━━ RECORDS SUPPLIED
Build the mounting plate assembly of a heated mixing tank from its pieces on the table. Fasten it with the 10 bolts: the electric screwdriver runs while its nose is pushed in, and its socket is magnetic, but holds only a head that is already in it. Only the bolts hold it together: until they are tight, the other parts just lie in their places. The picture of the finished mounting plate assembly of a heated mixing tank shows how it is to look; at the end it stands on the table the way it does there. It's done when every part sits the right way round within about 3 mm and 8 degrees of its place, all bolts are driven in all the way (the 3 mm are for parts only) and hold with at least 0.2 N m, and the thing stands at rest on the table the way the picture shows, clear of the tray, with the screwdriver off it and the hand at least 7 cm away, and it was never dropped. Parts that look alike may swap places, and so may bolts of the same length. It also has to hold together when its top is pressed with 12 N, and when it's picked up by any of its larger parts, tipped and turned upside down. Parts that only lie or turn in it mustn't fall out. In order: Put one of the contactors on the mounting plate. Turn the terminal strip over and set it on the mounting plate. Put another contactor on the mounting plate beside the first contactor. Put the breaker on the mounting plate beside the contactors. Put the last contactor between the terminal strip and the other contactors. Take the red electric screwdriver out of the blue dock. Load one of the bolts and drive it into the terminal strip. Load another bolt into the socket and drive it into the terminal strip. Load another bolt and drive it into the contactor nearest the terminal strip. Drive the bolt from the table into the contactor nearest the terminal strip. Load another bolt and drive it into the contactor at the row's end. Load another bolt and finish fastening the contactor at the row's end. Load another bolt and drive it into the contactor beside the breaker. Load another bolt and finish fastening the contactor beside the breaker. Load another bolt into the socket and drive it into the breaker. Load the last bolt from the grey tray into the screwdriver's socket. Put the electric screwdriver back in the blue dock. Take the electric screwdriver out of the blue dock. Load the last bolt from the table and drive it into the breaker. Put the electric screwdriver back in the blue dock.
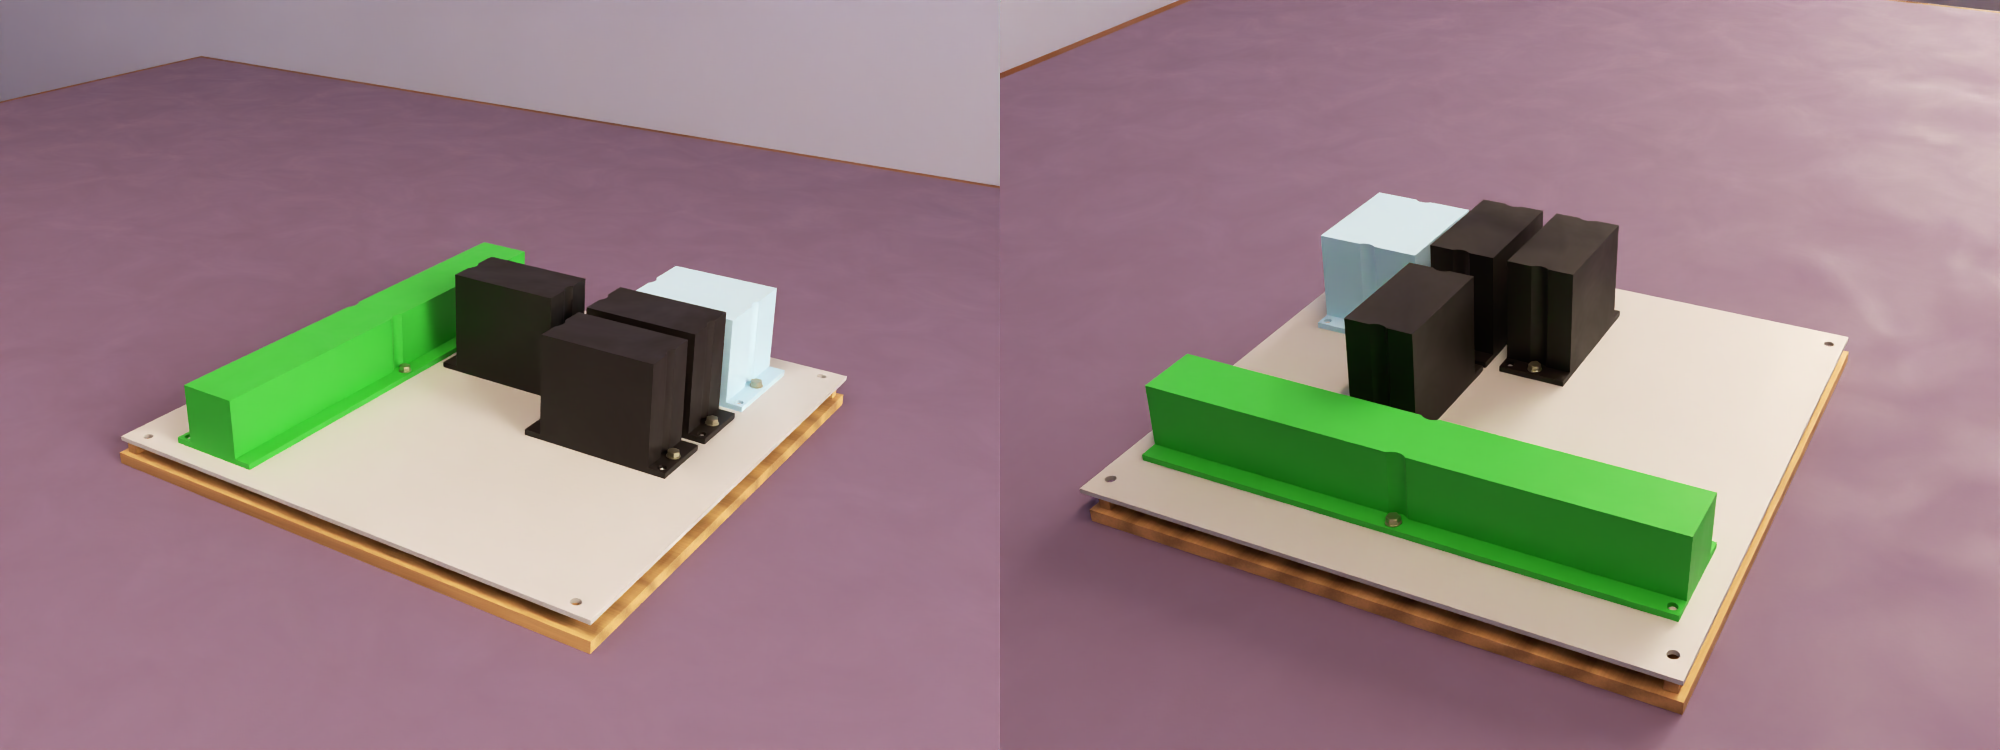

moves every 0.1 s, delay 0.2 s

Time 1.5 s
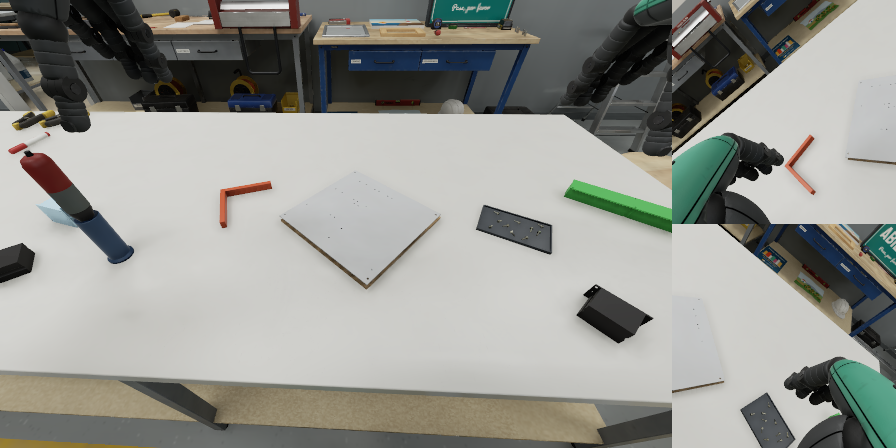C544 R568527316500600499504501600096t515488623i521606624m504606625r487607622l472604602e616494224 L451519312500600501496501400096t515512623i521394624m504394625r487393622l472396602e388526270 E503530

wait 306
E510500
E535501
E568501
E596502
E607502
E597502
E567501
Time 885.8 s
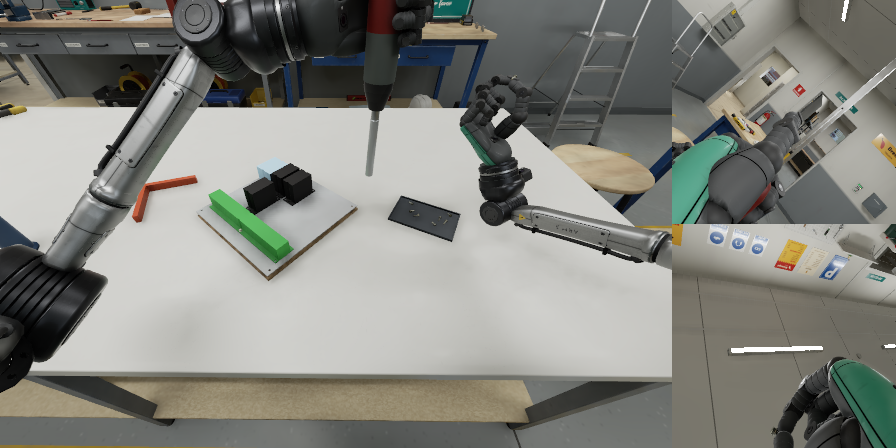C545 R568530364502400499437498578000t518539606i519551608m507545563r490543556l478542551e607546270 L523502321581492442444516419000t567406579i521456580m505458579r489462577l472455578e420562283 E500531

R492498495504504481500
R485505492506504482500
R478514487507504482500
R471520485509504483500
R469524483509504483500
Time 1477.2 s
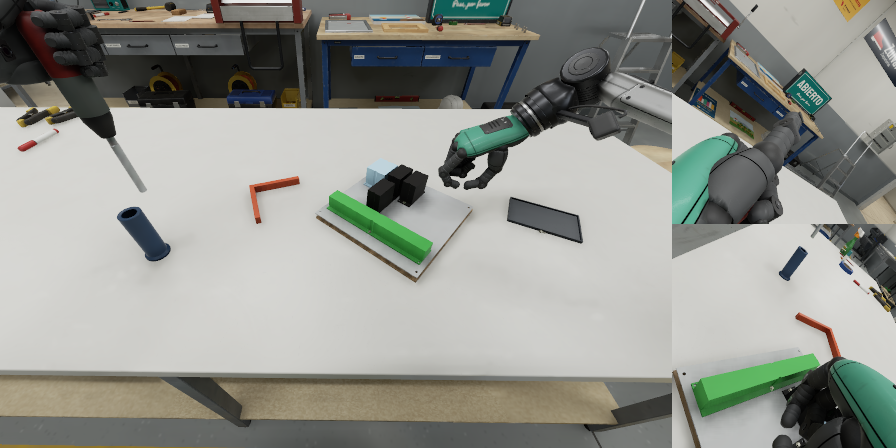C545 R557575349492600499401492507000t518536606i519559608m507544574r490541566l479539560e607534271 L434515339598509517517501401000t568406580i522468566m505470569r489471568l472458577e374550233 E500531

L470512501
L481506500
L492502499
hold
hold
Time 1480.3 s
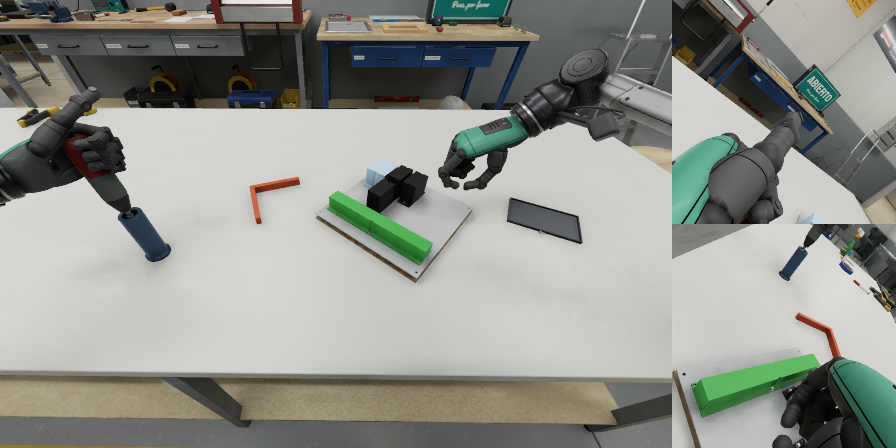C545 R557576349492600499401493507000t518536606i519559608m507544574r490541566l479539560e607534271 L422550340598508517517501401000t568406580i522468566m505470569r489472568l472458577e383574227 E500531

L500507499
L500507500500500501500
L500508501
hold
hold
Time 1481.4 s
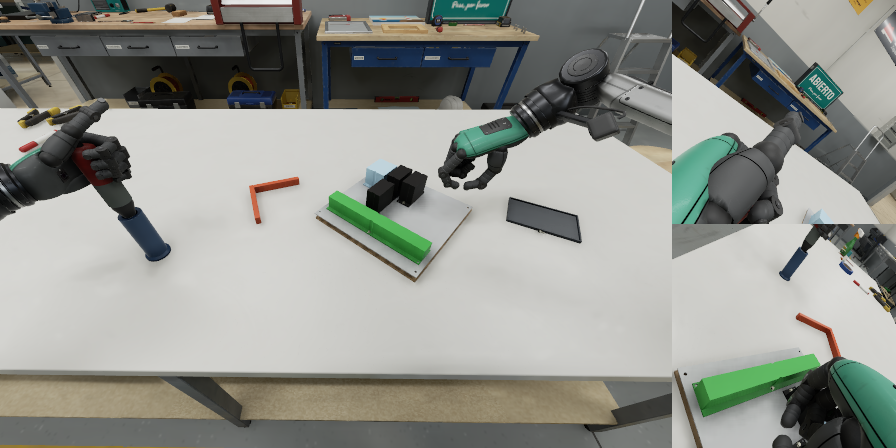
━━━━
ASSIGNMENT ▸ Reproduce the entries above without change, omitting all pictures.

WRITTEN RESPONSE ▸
Build the mounting plate assembly of a heated mixing tank from its pieces on the table. Fasten it with the 10 bolts: the electric screwdriver runs while its nose is pushed in, and its socket is magnetic, but holds only a head that is already in it. Only the bolts hold it together: until they are tight, the other parts just lie in their places. The picture of the finished mounting plate assembly of a heated mixing tank shows how it is to look; at the end it stands on the table the way it does there. It's done when every part sits the right way round within about 3 mm and 8 degrees of its place, all bolts are driven in all the way (the 3 mm are for parts only) and hold with at least 0.2 N m, and the thing stands at rest on the table the way the picture shows, clear of the tray, with the screwdriver off it and the hand at least 7 cm away, and it was never dropped. Parts that look alike may swap places, and so may bolts of the same length. It also has to hold together when its top is pressed with 12 N, and when it's picked up by any of its larger parts, tipped and turned upside down. Parts that only lie or turn in it mustn't fall out. In order: Put one of the contactors on the mounting plate. Turn the terminal strip over and set it on the mounting plate. Put another contactor on the mounting plate beside the first contactor. Put the breaker on the mounting plate beside the contactors. Put the last contactor between the terminal strip and the other contactors. Take the red electric screwdriver out of the blue dock. Load one of the bolts and drive it into the terminal strip. Load another bolt into the socket and drive it into the terminal strip. Load another bolt and drive it into the contactor nearest the terminal strip. Drive the bolt from the table into the contactor nearest the terminal strip. Load another bolt and drive it into the contactor at the row's end. Load another bolt and finish fastening the contactor at the row's end. Load another bolt and drive it into the contactor beside the breaker. Load another bolt and finish fastening the contactor beside the breaker. Load another bolt into the socket and drive it into the breaker. Load the last bolt from the grey tray into the screwdriver's socket. Put the electric screwdriver back in the blue dock. Take the electric screwdriver out of the blue dock. Load the last bolt from the table and drive it into the breaker. Put the electric screwdriver back in the blue dock.

moves every 0.1 s, delay 0.2 s

Time 1.5 s
C544 R568527316500600499504501600096t515488623i521606624m504606625r487607622l472604602e616494224 L451519312500600501496501400096t515512623i521394624m504394625r487393622l472396602e388526270 E503530

wait 306
E510500
E535501
E568501
E596502
E607502
E597502
E567501
Time 885.8 s
C545 R568530364502400499437498578000t518539606i519551608m507545563r490543556l478542551e607546270 L523502321581492442444516419000t567406579i521456580m505458579r489462577l472455578e420562283 E500531

R492498495504504481500
R485505492506504482500
R478514487507504482500
R471520485509504483500
R469524483509504483500
Time 1477.2 s
C545 R557575349492600499401492507000t518536606i519559608m507544574r490541566l479539560e607534271 L434515339598509517517501401000t568406580i522468566m505470569r489471568l472458577e374550233 E500531

L470512501
L481506500
L492502499
hold
hold
Time 1480.3 s
C545 R557576349492600499401493507000t518536606i519559608m507544574r490541566l479539560e607534271 L422550340598508517517501401000t568406580i522468566m505470569r489472568l472458577e383574227 E500531

L500507499
L500507500500500501500
L500508501
hold
hold
Time 1481.4 s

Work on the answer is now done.